Even young children were at risk. Witnesses accused Sarah Good’s four-year-old daughter, Dorothy, claiming she had “tormented” and bitten her victims. She was released after 34 weeks in prison—though not before the execution of her mother, by hanging. Dorothy’s newborn sister Mercy was the trials’ youngest victim. She was imprisoned and died in jail shortly after her birth.
Though women made up the overwhelming majority, the court also tried and convicted six men. John Proctor, a 60-year-old man who publicly objected to the trials, paid for it with his life. Proctor’s story, and execution by hanging, was later dramatized in Arthur Miller’s play The Crucible.
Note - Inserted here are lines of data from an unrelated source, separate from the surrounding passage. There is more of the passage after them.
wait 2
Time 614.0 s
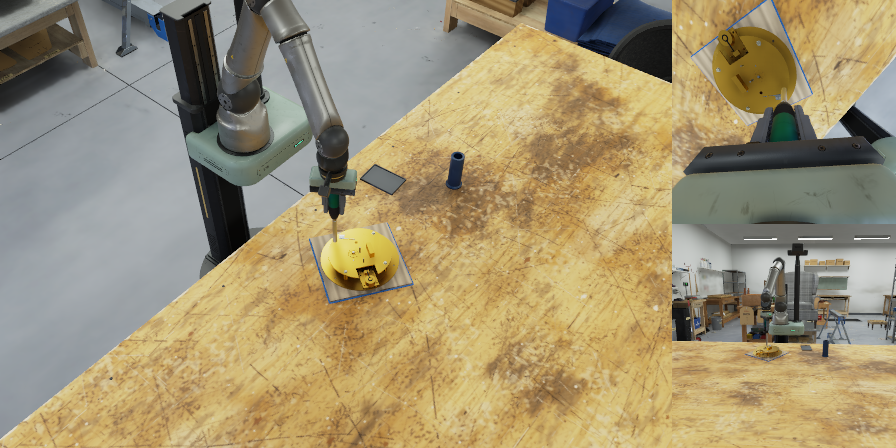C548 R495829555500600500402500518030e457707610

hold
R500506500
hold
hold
After being accused, 81-year-old Giles Corey refused to admit to or deny “sundry acts of witchcraft” in an attempt to protect his estate from forfeiture if he was convicted. Instead of trying him, authorities instead slowly pressed him to death between two stones, one of the era’s most brutal forms of execution.
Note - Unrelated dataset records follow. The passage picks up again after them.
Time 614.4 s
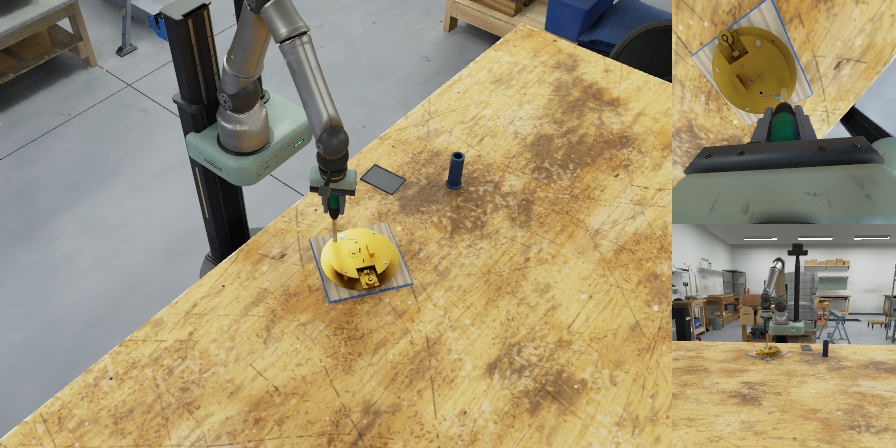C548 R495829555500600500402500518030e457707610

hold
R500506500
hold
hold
The aftermath of the Salem witch trials
Ultimately, Marshall says, “only a small percentage were found guilty.” But it’s difficult to determine the fates of the acquitted. They either managed to convince courts of their innocence or passed a variety of tests—like being willing to say the Lord’s Prayer or lacking any physical characteristics that could be construed as “witch’s marks.”
Five of the accused perished while still imprisoned. Those who were released weren’t necessarily better off. “They would have been in rough financial [shape,]” says Marshall, pointing to asset forfeiture, stiff imprisonment fees, and other penalties. Others, like Tituba, faced further marginalization within the community. Tituba eventually recanted her testimony but languished in jail for 13 months before an anonymous benefactor posted her bail. She was never given restitution.
These survivors walked away with devastating damage to their reputations, made worse by the fact that some were also excommunicated from the church. As a result, many fought lengthy battles to have their names cleared for years, Marshall says.
The witch trial craze in Salem Village faded in 1693, possibly due in part to the public stance taken by prominent anti-witch-trial figures like Puritan minister Cotton Mather.
It took centuries for Salem—now a popular destination for tourists interested in the paranormal—to fully acknowledge its victims. Massachusetts officials only began apologizing for the trials in 1957, and the last person to be exonerated for the crime of witchcraft in Salem, Elizabeth Johnson Jr., was vindicated in 2022. In 2017, the city finally dedicated a memorial at the site where the mass hangings took place. The monument, surrounded by forest, consists of a simple wall engraved with the names of the trials’ 19 hanging victims.
By prompting quiet reflection, the memorial goes beyond the statistics and speculation to the real victims at the center of Salem’s witch hysteria: Marginalized, embattled individuals whose own neighbors were willing to kill them.